Architecture
- Pipeline Architecture
- Core Components
- Detailed Flow Architecture
- Modularization and Error handling
- Implemented Data Flows (POC project)
Pipeline Architecture#
The logical architecture presents a high-level overview of the Delta Live Tables pipeline, focusing on the core data flow and main processing stages. This simplified representation highlights the key transformation phases and their relationships, making it easier to understand the overall data processing workflow. It also emphasizes the continuous monitoring and quality control aspects of the pipeline.
Delta Live Tables Pipeline
+-----------------------------------------------------------------------------------------+
| |
| +-------------+ +--------------+ +----------------+ +-------------+ |
| | Source | | Bronze | | Validated | | Silver | |
| | Data | >> | Layer | >> | Bronze | >> | Layer | |
| +-------------+ +--------------+ +----------------+ +-------------+ |
| ^ ^ ^ ^ |
| | | | | |
| JSON Files Raw Storage Data Quality Business Logic |
| & Metadata & Reference & Historical |
| Data Tracking |
| |
+-----------------------------------------------------------------------------------------+
|
Quality Metrics
Error Handling
Monitoring
Core Components#
-
Landing Zone - Initial entry point for all raw JSON data files - Implements schema validation on ingestion - Captures file metadata (name, timestamp, source) - Handles bad records with dedicated error paths
-
Bronze Layer - Preserves raw data in Delta format - Enriches with system metadata (sys_surrogate_pk, sys_job_id) - Implements streaming reads for real-time processing - Maintains data lineage from source
-
Validated Bronze Layer - Applies data quality rules and constraints - Harmonizes attributes using reference data - Standardizes field names and formats - Handles invalid data through explicit rules
-
Silver Layer - Implements slowly changing dimensions (Types 1 & 2) - Ensures data consistency and deduplication - Optimizes for analytical queries - Maintains complete historical tracking
Detailed Flow Architecture#
The detailed flow architecture provides a comprehensive view of the data pipeline's physical implementation. It illustrates the specific components at each layer, from raw JSON file ingestion through to analytics-ready tables. This diagram emphasizes the transformation steps, quality controls, and business logic implementation at each stage, showing how data evolves from raw format to business-ready state.

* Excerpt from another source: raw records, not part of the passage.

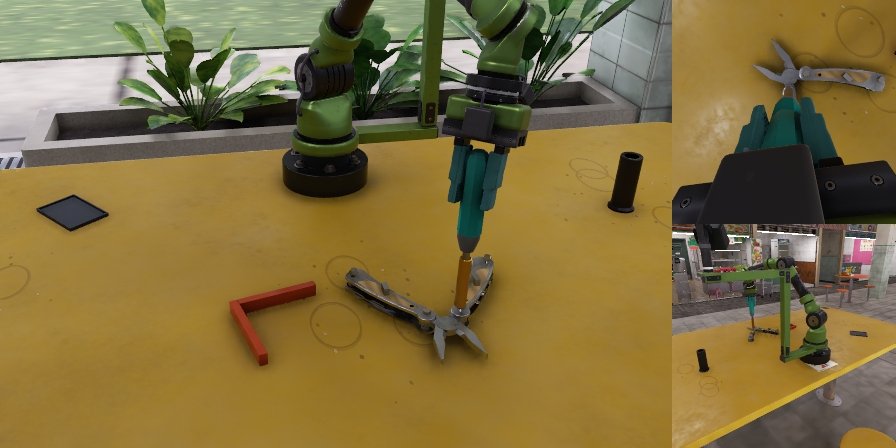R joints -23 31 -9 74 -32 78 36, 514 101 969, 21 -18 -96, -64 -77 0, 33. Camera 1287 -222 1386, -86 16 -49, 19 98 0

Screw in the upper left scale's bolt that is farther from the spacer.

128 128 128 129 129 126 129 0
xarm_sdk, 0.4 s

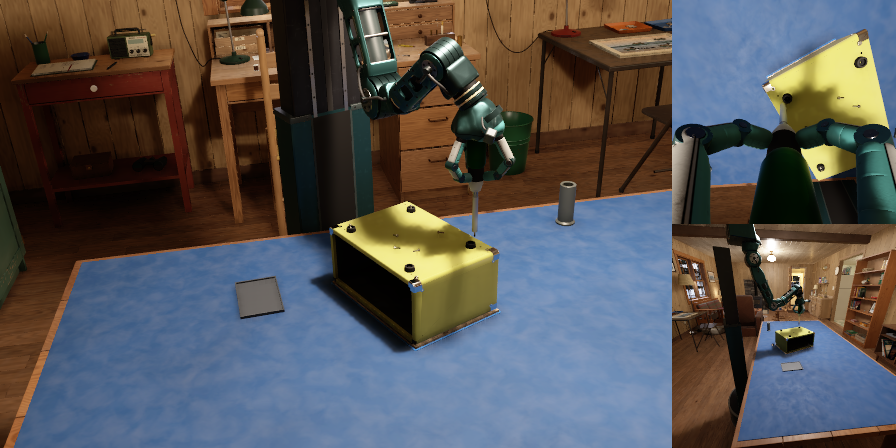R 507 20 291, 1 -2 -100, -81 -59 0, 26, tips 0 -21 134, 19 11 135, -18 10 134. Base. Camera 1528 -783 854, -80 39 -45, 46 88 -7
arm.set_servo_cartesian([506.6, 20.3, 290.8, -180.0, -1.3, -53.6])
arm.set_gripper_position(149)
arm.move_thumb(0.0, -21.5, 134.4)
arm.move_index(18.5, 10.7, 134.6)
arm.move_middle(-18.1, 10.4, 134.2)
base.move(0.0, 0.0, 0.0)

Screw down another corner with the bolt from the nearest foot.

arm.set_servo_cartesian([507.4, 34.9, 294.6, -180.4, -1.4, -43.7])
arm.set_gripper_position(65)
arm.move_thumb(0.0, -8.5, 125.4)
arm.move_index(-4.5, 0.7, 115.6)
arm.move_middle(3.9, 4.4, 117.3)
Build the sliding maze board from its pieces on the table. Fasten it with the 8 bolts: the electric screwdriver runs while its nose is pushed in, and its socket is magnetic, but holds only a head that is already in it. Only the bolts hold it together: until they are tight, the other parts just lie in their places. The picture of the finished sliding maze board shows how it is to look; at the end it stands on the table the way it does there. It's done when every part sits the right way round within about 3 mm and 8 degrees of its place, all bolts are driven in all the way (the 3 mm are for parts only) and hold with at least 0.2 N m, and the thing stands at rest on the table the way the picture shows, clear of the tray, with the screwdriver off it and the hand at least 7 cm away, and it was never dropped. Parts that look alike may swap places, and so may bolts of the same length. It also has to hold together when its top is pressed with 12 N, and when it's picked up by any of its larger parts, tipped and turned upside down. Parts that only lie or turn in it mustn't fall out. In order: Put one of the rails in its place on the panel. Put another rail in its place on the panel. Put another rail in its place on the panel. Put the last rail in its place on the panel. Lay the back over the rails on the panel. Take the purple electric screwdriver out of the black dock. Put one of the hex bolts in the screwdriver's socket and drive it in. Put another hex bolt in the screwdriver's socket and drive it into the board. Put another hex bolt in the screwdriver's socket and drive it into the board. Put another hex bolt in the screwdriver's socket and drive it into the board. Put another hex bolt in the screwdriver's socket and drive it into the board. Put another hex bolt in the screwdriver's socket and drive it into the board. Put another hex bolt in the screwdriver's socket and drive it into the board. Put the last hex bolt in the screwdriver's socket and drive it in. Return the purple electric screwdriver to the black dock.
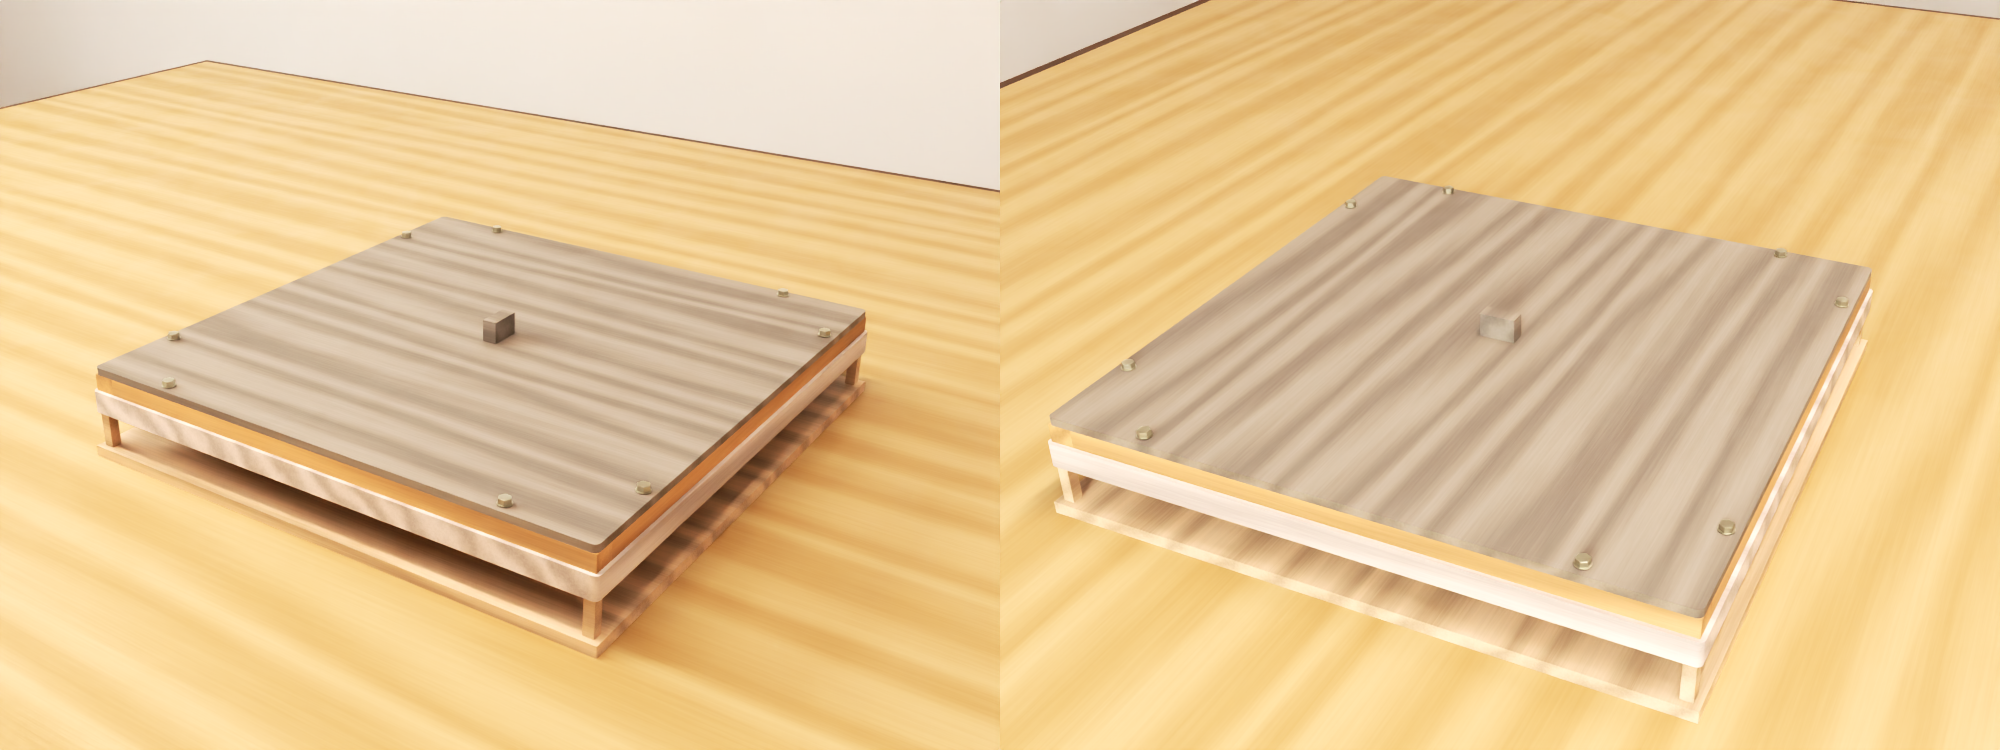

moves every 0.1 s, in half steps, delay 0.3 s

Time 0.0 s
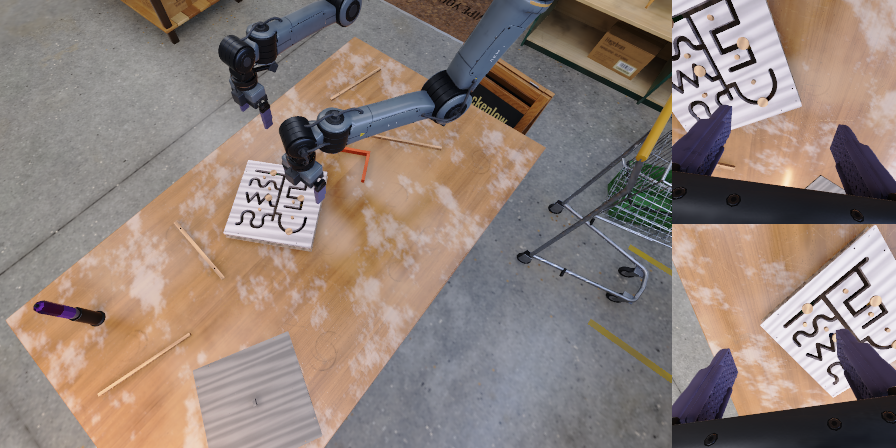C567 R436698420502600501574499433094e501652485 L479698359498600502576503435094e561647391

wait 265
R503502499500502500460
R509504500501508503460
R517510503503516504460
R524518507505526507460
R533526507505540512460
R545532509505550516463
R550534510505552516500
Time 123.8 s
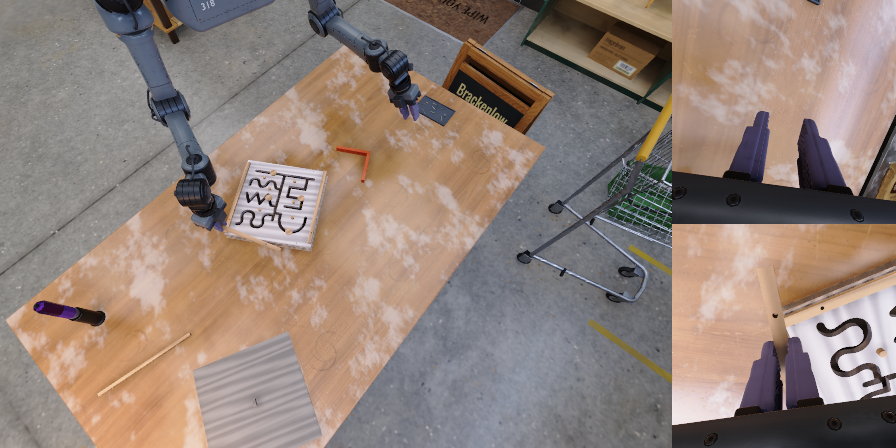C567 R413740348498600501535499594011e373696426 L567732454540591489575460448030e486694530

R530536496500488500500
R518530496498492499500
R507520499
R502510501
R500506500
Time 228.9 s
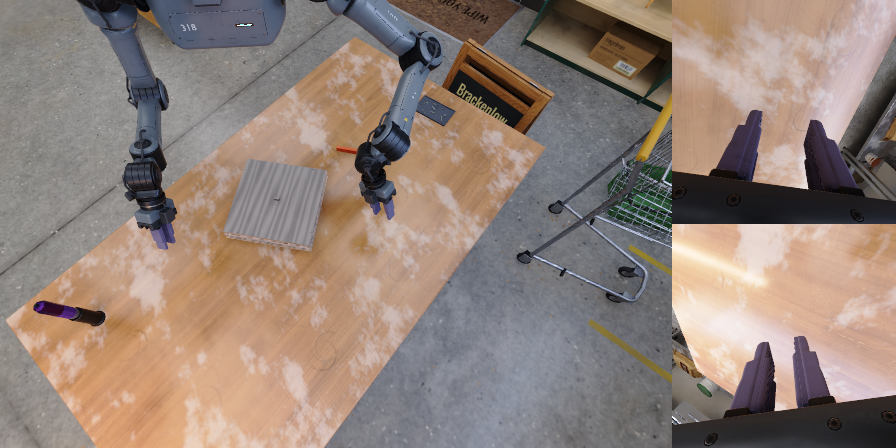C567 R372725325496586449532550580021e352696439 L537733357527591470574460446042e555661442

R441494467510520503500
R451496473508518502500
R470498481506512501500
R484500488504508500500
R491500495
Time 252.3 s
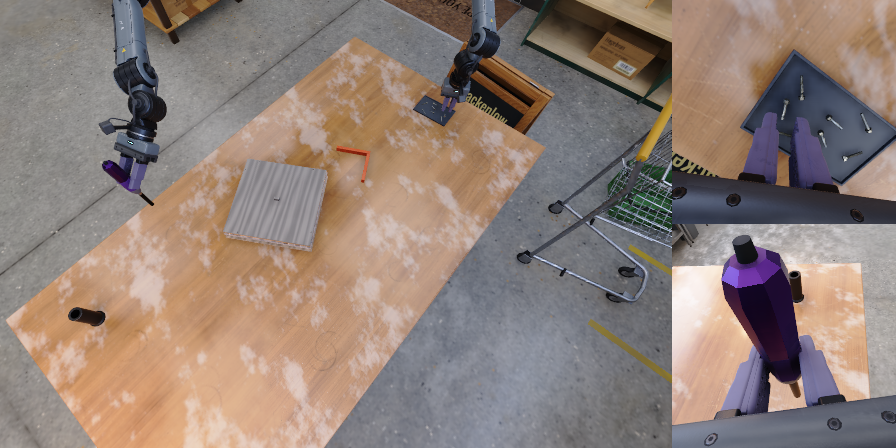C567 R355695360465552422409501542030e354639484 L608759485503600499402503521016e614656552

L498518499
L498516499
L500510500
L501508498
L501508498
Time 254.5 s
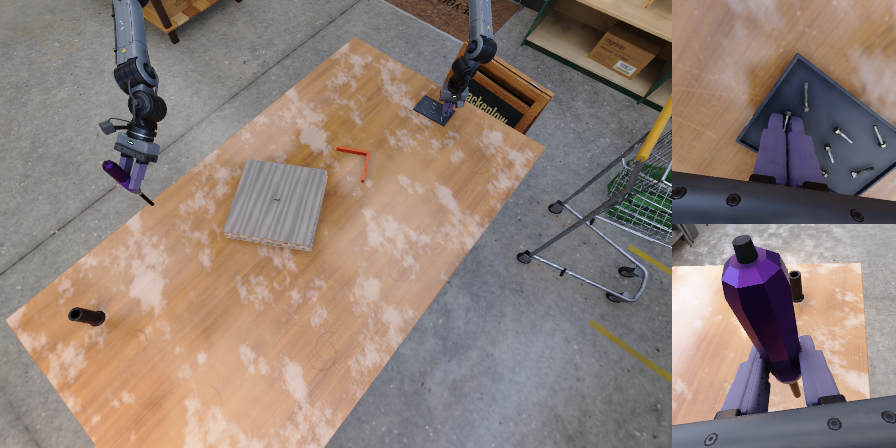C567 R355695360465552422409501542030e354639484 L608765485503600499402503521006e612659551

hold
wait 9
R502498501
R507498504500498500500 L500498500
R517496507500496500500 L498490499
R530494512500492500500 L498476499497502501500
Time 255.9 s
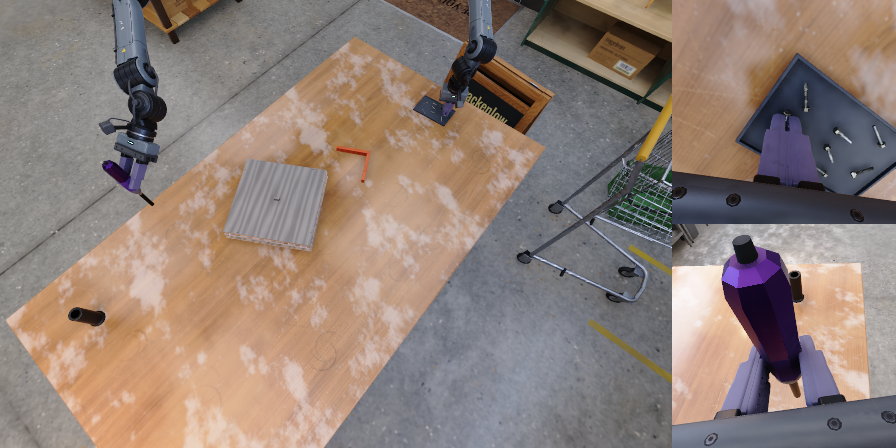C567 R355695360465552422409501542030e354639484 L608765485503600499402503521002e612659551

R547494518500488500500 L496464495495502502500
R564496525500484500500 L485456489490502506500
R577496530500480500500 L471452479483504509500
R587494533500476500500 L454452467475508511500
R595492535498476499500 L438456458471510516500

+------------------+ +----------------------+ +-------------------------+ +----------------------+
| Landing Zone | | Bronze Layer | | Validated Bronze | | Silver Layer |
| | | | | | | |
| +-----------+ | | +---------------+ | | +------------------+ | | +---------------+ |
| | JSON Files | | | | Raw Tables | | | | Quality-Checked | | | | SCD Tables | |
| | - Profiles |--+---->| | - Metadata |--+---->| | - Validated |--+---->| | - Type 1/2 | |
| | - Insulin | | | | - Lineage | | | | - Harmonized | | | | - Analytics | |
| | - Consent | | | | - Streaming | | | | - Transformed | | | | - History | |
| +-----------+ | | +---------------+ | | +------------------+ | | +---------------+ |
| | | | | | | |
+------------------+ +----------------------+ +-------------------------+ +----------------------+
| | | |
| | | |
File Ingestion Data Preservation Quality Control Business Logic
- Schema Check - System Metadata - Data Validation - Historization
- Batch/Streaming - Original Values - Harmonization - Deduplication
- Error Handling - Lineage Tracking - Business Rules - Analytics Ready
Modularization and Error handling#
One of the challenging aspect of DLT pipelines is how we can modularize our code and where we can store the error records which does not pass the DLT expectations check. Also it was important to configure the code in such a way that can be reused for many table pipelines.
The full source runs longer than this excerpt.